Tag Archives: Smallville

Entanglements

My gaming group recently finished up a short campaign that started in the Smallville RPG and finished in Primetime Adventures. I enjoyed both games a whole lot, though I think PTA was the better fit for us. There are a lot of neat things about Smallville, but the thing that benefited our game the most was the Pathways character creation/relationship map system. I’m sure we still would’ve had fun, but I think the game wouldn’t have been quite so good without that sprawling relationship map.

I wanted to be able to put that kind of nifty stuff into other games, so I ended up writing up this thing called “Entanglements.” It’s essentially a genericized version of Pathways, with a few new elements I thought would be neat, plus some suggestions for using it with specific games. I haven’t actually tried it out yet, but I want to, especially for the next time I’m starting up a campaign of a game like D&D that has minimal built-in support for such things. So, this is a rough draft, and I eventually want to do a finalized version with an extended example and maybe an illustration or two. I might even get into more copious examples and d66 tables eventually, but we’ll see.

Update (2/1/2012): I made some smallish changes to Entanglements based on trying it out for a Wushu game a while back (which was tons of fun, but exposed a few things that needed refinement). I also added some stuff about group setting creation and expanded the section on using Entanglements with specific RPGs.

Download Entanglements (PDF)

Role-Play This! A Certain Scientific Railgun

I haven’t done a “Role-Play This!” thing in forever, but I got inspired all of a sudden.

What Is It?
A Certain Magical Index is a series of light novels that has been adapted into an anime series. It takes place in the Academy City, a cutting edge city of mostly students, constructed to instruct people in the use of special powers. Index presents a dichotomy between the world of science (which includes special powers) and the hidden world of magic, which actually exist in a delicate balance of power.

One of the most popular characters from Index is Misaka Mikoto, a Level 5 power-user (which is as high as the power scale goes) with an exceptional talent for generating and manipulating electricity. She can do a tremendous variety of things with her power, but her signature move is to create magnetic fields to propel a coin at supersonic speeds, hence her being nicknamed “the Railgun.” A Certain Scientific Railgun is a spinoff series that stars Mikoto and delves deeper into the lives of Academy City students.

Why’s It Awesome?
Railgun is unusual among anime in that it both develops an interesting setting and tells a good story. It takes place in a near-future setting that presents “super powers” as a phenomenon that science (mostly) understands, and uses that in lots of interesting ways, both in terms of cool sci-fi stuff and how it affects the characters. The Academy City has both the Anti-Skills (a paramilitary force for dealing with dangerous power-users) and Judgment (a group of students that assist with law enforcement as well as everyday problems), not to mention plenty of people who resent the prestige that high-level power-users seemingly have handed to them on a silver platter. There are also hidden conspiracies, strange technologies that affect power-users, and memorably insane villains.
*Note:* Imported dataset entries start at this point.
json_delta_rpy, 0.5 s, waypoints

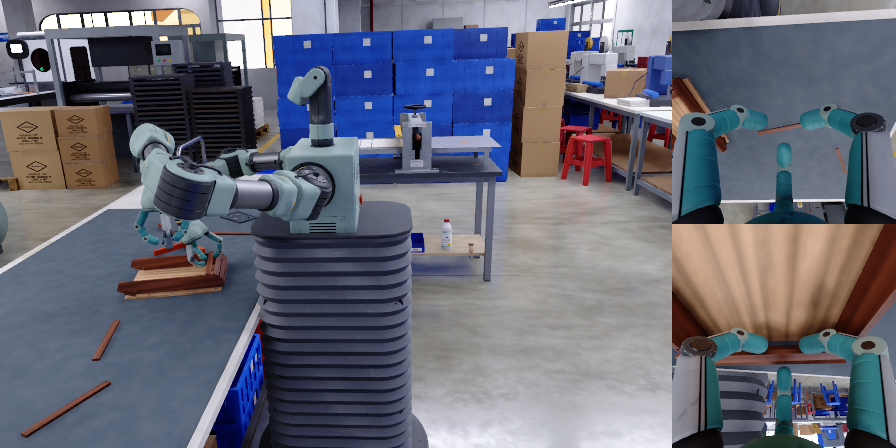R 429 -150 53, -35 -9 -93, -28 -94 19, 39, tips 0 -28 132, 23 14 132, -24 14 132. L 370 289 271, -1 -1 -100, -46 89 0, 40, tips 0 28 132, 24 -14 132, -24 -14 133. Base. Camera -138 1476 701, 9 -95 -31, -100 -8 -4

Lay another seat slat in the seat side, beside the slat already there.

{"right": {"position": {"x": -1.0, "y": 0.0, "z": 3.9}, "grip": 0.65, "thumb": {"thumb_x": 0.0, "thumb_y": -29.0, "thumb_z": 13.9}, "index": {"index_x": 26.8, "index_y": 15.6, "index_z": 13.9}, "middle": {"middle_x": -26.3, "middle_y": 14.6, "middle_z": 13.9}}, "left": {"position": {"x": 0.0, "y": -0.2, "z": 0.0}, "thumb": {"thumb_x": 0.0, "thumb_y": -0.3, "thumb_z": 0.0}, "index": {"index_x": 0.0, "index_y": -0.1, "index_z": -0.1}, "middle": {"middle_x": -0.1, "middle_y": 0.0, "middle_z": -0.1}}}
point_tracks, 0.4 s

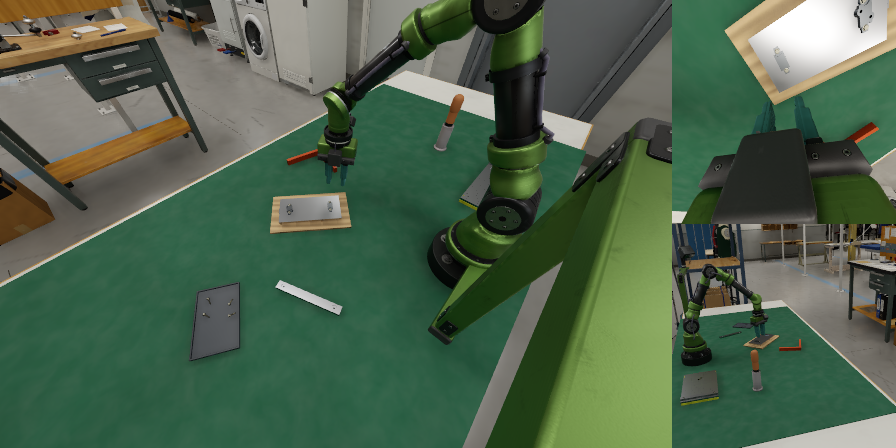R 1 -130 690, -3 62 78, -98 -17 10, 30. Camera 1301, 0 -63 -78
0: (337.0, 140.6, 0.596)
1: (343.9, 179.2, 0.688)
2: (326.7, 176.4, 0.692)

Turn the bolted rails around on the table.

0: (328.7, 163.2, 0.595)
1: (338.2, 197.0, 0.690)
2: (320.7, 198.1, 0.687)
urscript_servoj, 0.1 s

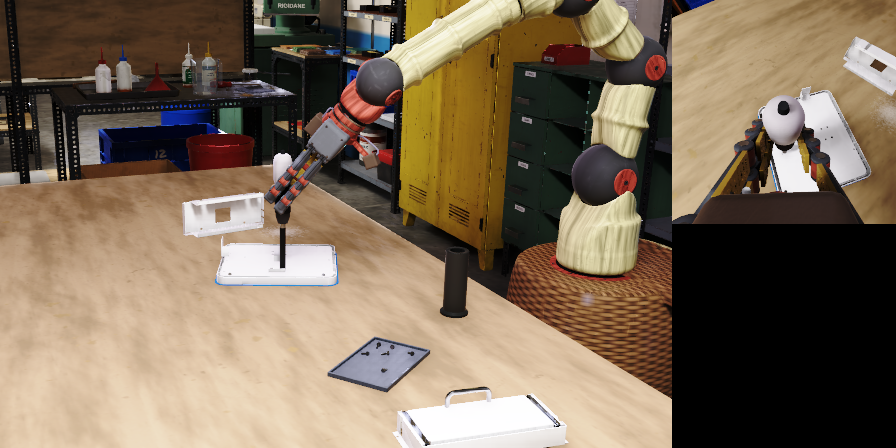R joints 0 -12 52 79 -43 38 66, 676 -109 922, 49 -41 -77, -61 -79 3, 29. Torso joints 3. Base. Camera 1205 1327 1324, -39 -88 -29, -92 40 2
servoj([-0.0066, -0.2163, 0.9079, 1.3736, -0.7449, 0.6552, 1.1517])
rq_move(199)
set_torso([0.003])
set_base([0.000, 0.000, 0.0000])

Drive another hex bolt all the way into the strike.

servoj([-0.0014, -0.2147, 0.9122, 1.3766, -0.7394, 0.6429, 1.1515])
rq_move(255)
In Railgun especially this is all conveyed with a bunch of fun, likable characters. Mikoto is joined by her roommate/stalker Kuroko, who also has a scarily effective teleportation power, and Ruiko and Kazari, who remind us that not everyone in Academy City has spectacular special powers, however much they might wish for them.

Gaming It
The setting of the Academy City seems all but made for role-playing. It has a population of 2.3 million, of which 80% are students hoping to develop their special powers, so it’s not the slightest bit implausible to introduce new characters with their own powers.

My #1 pick for an existing RPG to use would be Smallville. With its relationship mechanics and orientation towards melodrama, it needs little or no changes to work for the Index/Railgun setting. It even allows for powered and non-powered PCs to exist side-by-side, so characters like Ruiko (who has no powers at all) and Kazari (whose power is inconsequential) are easy to put alongside Mikoto and Kuroko. About the only things I would change would be more flavor, specifically that while characters might have more than one power in game terms, for the purposes of the story they should have only one (“Dual Skills” are only a hypothetical thing in the setting) and that characters without powers in game terms can have a small, mostly useless power for flavor if they really want (again, like Kazari).

For a more traditional approach, most any superheroes RPG worth its salt should be able to represent the kinds of powers seen in Railgun just fine. (And frankly I’m kind of surprised that the anime characters page of Surbrook’s Stuff doesn’t have any Hero System writeups for Index/Railgun characters.) Hero System, Mutants & Masterminds, Truth & Justice, and so on should work without too much effort.